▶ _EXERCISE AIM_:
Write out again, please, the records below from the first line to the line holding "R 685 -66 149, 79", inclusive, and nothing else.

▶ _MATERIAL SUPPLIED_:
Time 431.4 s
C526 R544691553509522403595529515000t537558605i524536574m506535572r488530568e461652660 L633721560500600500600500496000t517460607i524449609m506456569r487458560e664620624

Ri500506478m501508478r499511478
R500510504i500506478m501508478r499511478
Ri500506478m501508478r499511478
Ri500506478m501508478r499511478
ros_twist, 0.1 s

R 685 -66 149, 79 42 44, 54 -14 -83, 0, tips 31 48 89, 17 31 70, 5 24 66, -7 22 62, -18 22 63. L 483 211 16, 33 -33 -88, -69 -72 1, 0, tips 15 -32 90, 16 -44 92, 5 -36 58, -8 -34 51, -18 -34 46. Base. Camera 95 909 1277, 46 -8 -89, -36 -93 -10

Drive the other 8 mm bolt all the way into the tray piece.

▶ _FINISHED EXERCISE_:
Time 431.4 s
C526 R544691553509522403595529515000t537558605i524536574m506535572r488530568e461652660 L633721560500600500600500496000t517460607i524449609m506456569r487458560e664620624

Ri500506478m501508478r499511478
R500510504i500506478m501508478r499511478
Ri500506478m501508478r499511478
Ri500506478m501508478r499511478
ros_twist, 0.1 s

R 685 -66 149, 79 42 44, 54 -14 -83, 0, tips 31 48 89, 17 31 70, 5 24 66, -7 22 62, -18 22 63. L 483 211 16, 33 -33 -88, -69 -72 1, 0, tips 15 -32 90, 16 -44 92, 5 -36 58, -8 -34 51, -18 -34 46. Base. Camera 95 909 1277, 46 -8 -89, -36 -93 -10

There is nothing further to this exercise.